Background

Protein complexes execute fundamental functions involved in various biological processes. To have these molecular machines assembled in a timely manner in a precise cellular location is critical for cellular activities, including protein synthesis, chromosome segregation, nuclear transport, signaling, motility and other diverse functions. Typically, the formation of many multimeric complexes is thought to occur in a stepwise manner via recruitment and integration of subunits or subcomplexes, which are bridged to existing molecules within the larger assembly by a physical protein-protein contact. Understanding the assembly of large macromolecular complexes is historically the job of biochemists and crystallographers who employ an arsenal of techniques: purification of complexes to determine the identity of subunits, co-purification of proteins, yeast two-hybrid screening, in vitro binding assays, chemical cross-linking studies and structural analysis to understand protein-protein interactions, and finally, reconstitution of the complex to determine the hierarchy of assembly.

While this traditional approach has been successful in many cases, a major challenge is incorporating knowledge from studies on a handful of proteins to the larger and more relevant problem of macromolecular complex assembly within the cell. In cells, the timing of protein production, protein localization and post-translational modifications affect distribution, local concentrations and interactors that in turn influence complex assembly. A number of imaging-based techniques have been developed to study protein-protein interactions within cells, including fluorescent resonance energy transfer (FRET), which examines energy transfer between pairwise donor-acceptor fluorophores linked to proteins of interest; fluorescence cross-correlation spectroscopy (FCCS), which measures the diffusion pattern of two fluorescent molecules through the focal volume; and bimolecular fluorescence complementational (BiFC), which is based on ability of proteins in close proximity to self-complement and create a functional fluorescent protein from two non-fluorescent protein fragments (Bacia et al., 2006; Slaughter et al., 2007; Kerppola, 2008; Miller et al., 2015; Unruh et al., 2018). These techniques can be used in live cells to study endogenously expressed protein-protein interactions in a pairwise manner provided the molecules of interest can be fused to fluorescent proteins (FP). In yeast, genes can be easily tagged at the N- or C-termini using PCR-based methods (Gardner and Jaspersen, 2014). With the development of CRISPR/Cas9 methodologies, genome editing is becoming increasingly feasible such that these approaches can be applied in a wide array of systems. The use of endogenous proteins, rather than transgenes, greatly minimizes false positives caused by high levels of protein expression. In comparison to in vitro assays, FRET, FCCS and BiFC have the advantage of indicating where within a cell the protein-protein interaction occurs (for example, see Muller et al., 2005; Cabantous and Waldo, 2006; Kerppola, 2006; Slaughter and Li, 2010; Sung et al., 2013; Chen et al., 2014; Smoyer et al., 2016; Hennen et al., 2018). However, these methods are limited in their spatial resolution due to the diffraction limit (~200 nm for most FPs), and combining FRET or FCCS with super-resolution methods in cells is extremely challenging.

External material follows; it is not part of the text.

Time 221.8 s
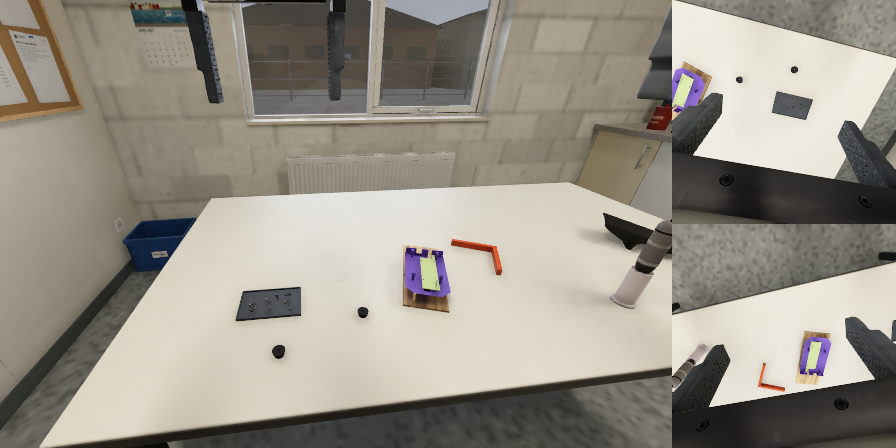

Structured illumination microscopy (SIM), stimulated emission depletion (STED), stochastic optical reconstruction microscopy (STORM) and photoactivated localization microscopy (PALM) are examples of super-resolution microscopy (SRM) approaches that are pushing cell biology in new directions once thought impossible by beating the diffraction limit (Huang et al., 2009; Schermelleh et al., 2010). The ~10-100 nm resolution achievable by these methods has enhanced our overall understanding of cell biology, particularly at the level of organelles, membranes and other cellular structures. The application of SRM to protein-protein interactions within nanosized protein complexes has been slower to develop, in part because it is difficult to study endogenous proteins with many of these methods, particularly if multiple fluorophores/FPs are needed to monitor interactions and to provide orientation of where within the complex or the assembly cycle the interaction is occurring. While a plethora of FPs have been developed, linear unmixing to image multiple fluorophores has not been integrated into SRM yet, limiting the use of many combinations of FPs. To overcome this obstacle, we combined a version of BiFC based on split-GFP to assay protein-protein interactions (Figure 1).To provide spatial and temporal information as to where and when binding within our complex of interest occurs at sub-diffraction resolution, we developed a three-color imaging strategy using HyVolution with 140 nm lateral resolution (Chen et al., 2019). Importantly, our protocol allows for imaging of endogenously expressed proteins in live cells fused to mTurquoise2 and GFP, along with mCherry, without spectral cross-talk. While the method was developed in Saccharomyces cerevisiae, it is suitable for a wide variety of systems, and it greatly expands our ability to inspect the step-wise assembly pathway of heteromeric macromolecular machines by elucidating protein-protein interactions in vivo at the nanoscale level.